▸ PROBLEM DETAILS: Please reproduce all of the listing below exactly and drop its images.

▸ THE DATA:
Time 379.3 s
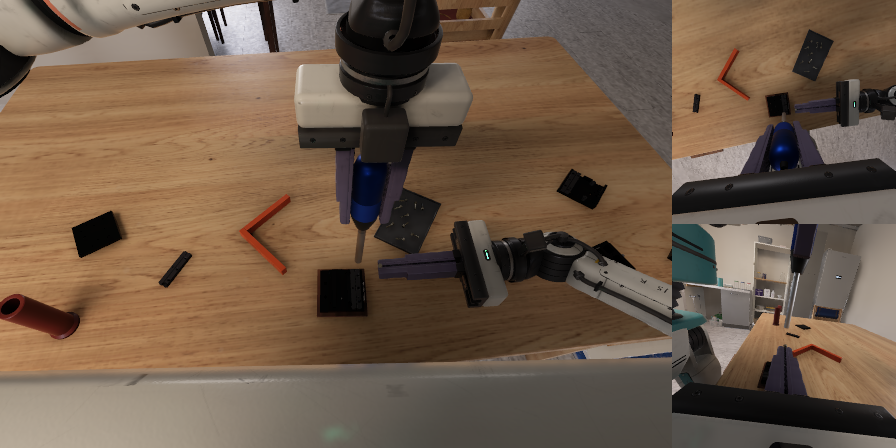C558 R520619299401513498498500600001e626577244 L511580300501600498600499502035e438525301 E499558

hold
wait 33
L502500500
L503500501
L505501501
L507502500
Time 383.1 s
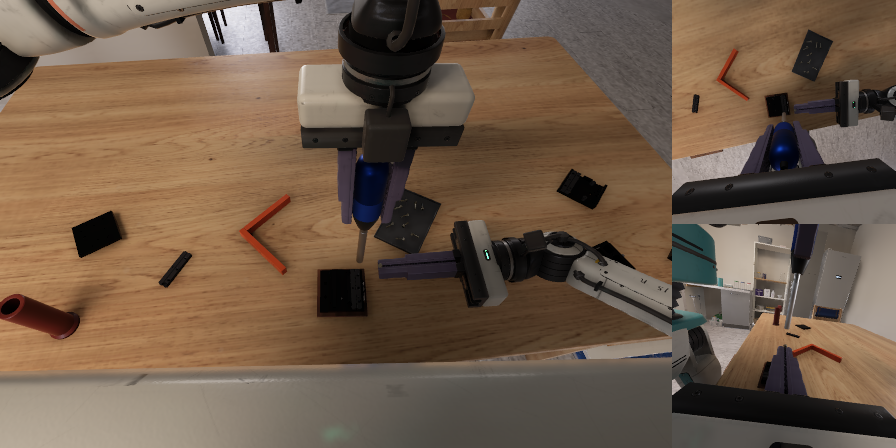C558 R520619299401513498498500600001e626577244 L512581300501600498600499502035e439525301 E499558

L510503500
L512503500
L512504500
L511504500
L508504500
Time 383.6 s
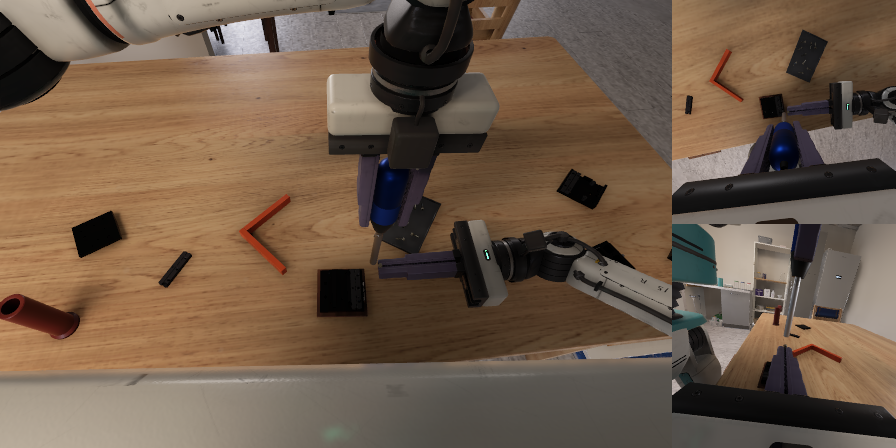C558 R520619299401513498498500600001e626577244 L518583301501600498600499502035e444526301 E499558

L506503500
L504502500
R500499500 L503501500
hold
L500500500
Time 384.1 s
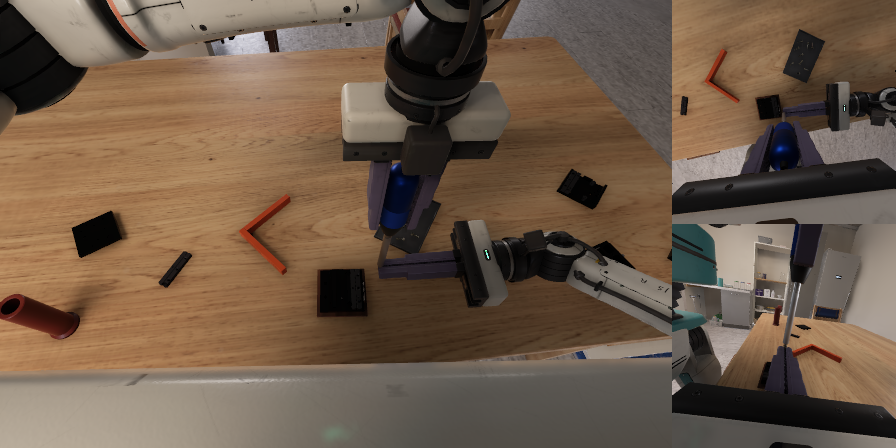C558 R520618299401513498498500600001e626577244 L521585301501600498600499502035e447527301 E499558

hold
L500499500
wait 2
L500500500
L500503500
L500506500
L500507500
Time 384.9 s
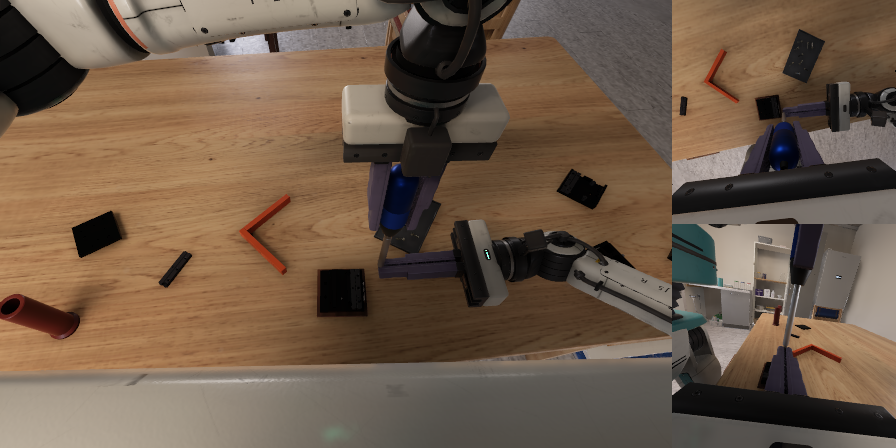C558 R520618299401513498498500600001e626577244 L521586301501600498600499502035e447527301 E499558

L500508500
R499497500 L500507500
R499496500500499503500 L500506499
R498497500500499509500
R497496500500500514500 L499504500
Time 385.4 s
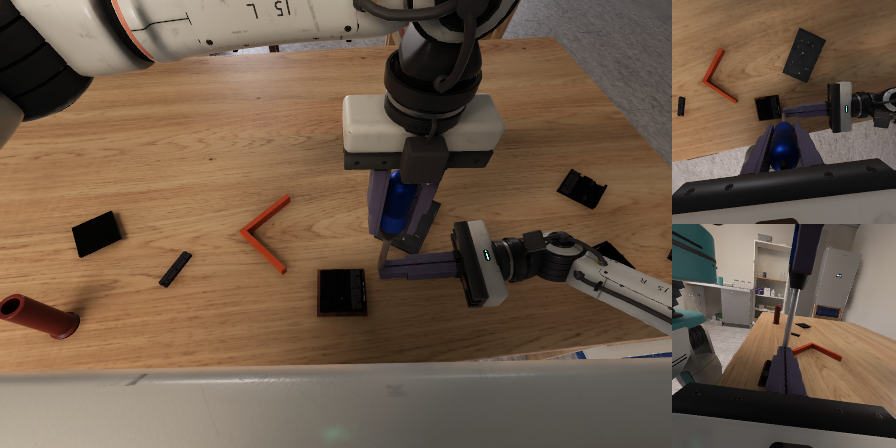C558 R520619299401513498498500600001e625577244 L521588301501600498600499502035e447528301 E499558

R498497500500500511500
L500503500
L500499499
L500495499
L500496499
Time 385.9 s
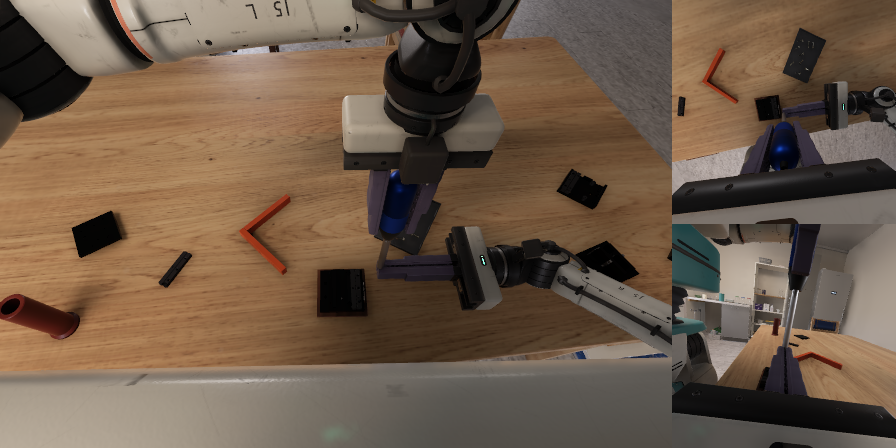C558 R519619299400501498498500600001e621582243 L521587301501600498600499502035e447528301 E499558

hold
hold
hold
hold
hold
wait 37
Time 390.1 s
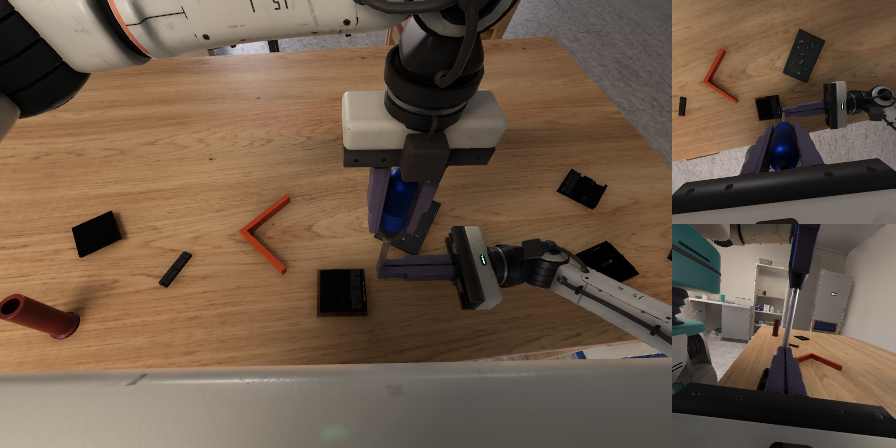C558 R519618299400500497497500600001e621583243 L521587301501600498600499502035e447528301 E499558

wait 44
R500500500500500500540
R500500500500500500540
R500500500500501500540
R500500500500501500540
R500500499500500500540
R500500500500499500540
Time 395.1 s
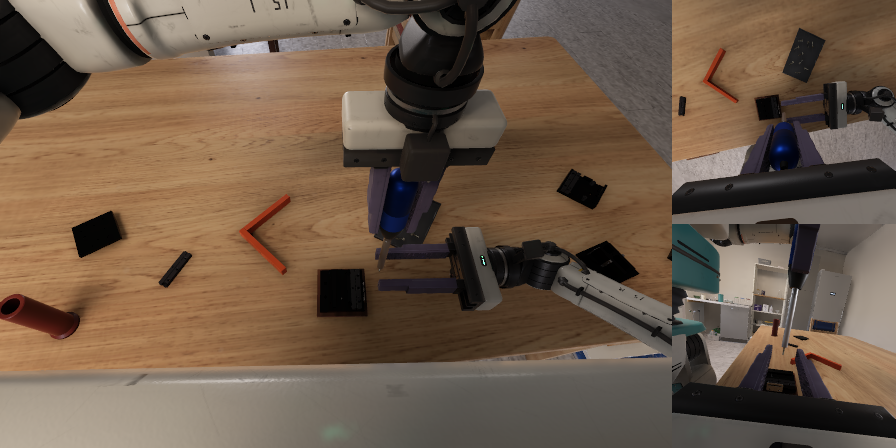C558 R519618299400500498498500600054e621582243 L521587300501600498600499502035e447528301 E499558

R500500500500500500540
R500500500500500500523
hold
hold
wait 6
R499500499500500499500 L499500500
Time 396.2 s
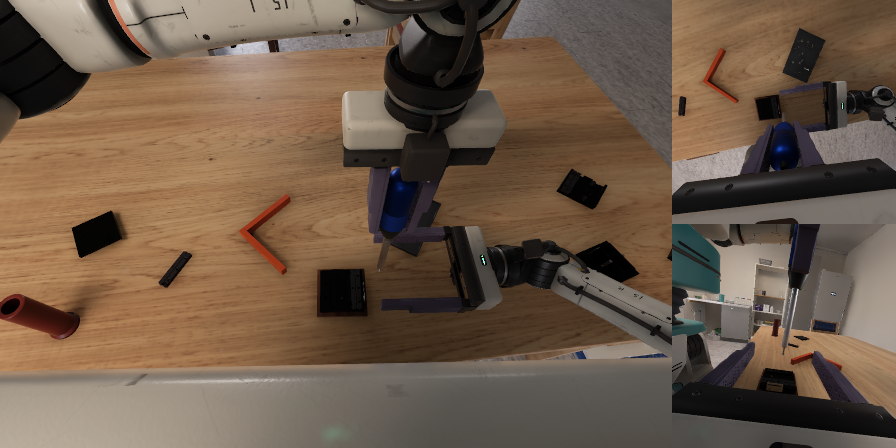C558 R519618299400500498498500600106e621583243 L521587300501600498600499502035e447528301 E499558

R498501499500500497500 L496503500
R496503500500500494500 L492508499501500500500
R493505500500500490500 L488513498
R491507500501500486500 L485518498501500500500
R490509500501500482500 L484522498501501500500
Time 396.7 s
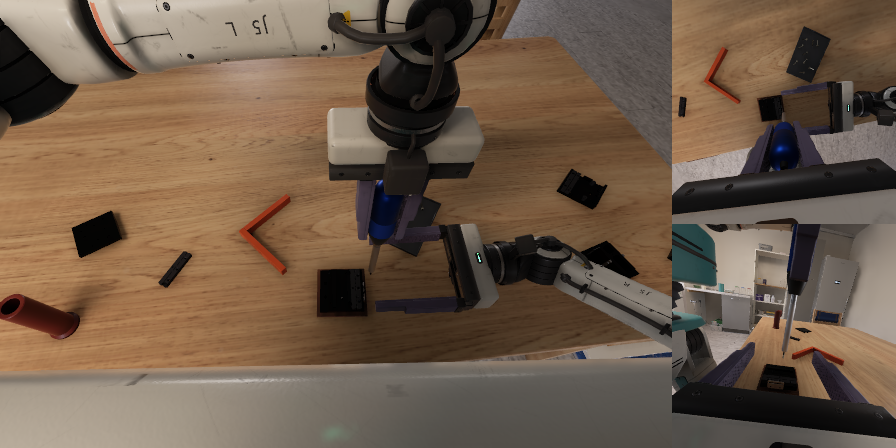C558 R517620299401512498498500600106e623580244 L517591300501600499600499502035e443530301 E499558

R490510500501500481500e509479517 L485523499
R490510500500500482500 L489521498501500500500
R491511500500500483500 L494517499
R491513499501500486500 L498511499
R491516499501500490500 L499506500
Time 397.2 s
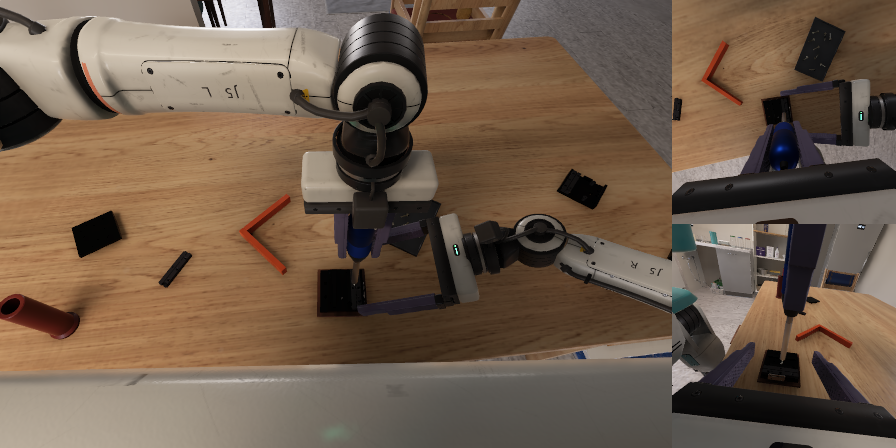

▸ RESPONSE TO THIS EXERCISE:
Time 379.3 s
C558 R520619299401513498498500600001e626577244 L511580300501600498600499502035e438525301 E499558

hold
wait 33
L502500500
L503500501
L505501501
L507502500
Time 383.1 s
C558 R520619299401513498498500600001e626577244 L512581300501600498600499502035e439525301 E499558

L510503500
L512503500
L512504500
L511504500
L508504500
Time 383.6 s
C558 R520619299401513498498500600001e626577244 L518583301501600498600499502035e444526301 E499558

L506503500
L504502500
R500499500 L503501500
hold
L500500500
Time 384.1 s
C558 R520618299401513498498500600001e626577244 L521585301501600498600499502035e447527301 E499558

hold
L500499500
wait 2
L500500500
L500503500
L500506500
L500507500
Time 384.9 s
C558 R520618299401513498498500600001e626577244 L521586301501600498600499502035e447527301 E499558

L500508500
R499497500 L500507500
R499496500500499503500 L500506499
R498497500500499509500
R497496500500500514500 L499504500
Time 385.4 s
C558 R520619299401513498498500600001e625577244 L521588301501600498600499502035e447528301 E499558

R498497500500500511500
L500503500
L500499499
L500495499
L500496499
Time 385.9 s
C558 R519619299400501498498500600001e621582243 L521587301501600498600499502035e447528301 E499558

hold
hold
hold
hold
hold
wait 37
Time 390.1 s
C558 R519618299400500497497500600001e621583243 L521587301501600498600499502035e447528301 E499558

wait 44
R500500500500500500540
R500500500500500500540
R500500500500501500540
R500500500500501500540
R500500499500500500540
R500500500500499500540
Time 395.1 s
C558 R519618299400500498498500600054e621582243 L521587300501600498600499502035e447528301 E499558

R500500500500500500540
R500500500500500500523
hold
hold
wait 6
R499500499500500499500 L499500500
Time 396.2 s
C558 R519618299400500498498500600106e621583243 L521587300501600498600499502035e447528301 E499558

R498501499500500497500 L496503500
R496503500500500494500 L492508499501500500500
R493505500500500490500 L488513498
R491507500501500486500 L485518498501500500500
R490509500501500482500 L484522498501501500500
Time 396.7 s
C558 R517620299401512498498500600106e623580244 L517591300501600499600499502035e443530301 E499558

R490510500501500481500e509479517 L485523499
R490510500500500482500 L489521498501500500500
R491511500500500483500 L494517499
R491513499501500486500 L498511499
R491516499501500490500 L499506500
Time 397.2 s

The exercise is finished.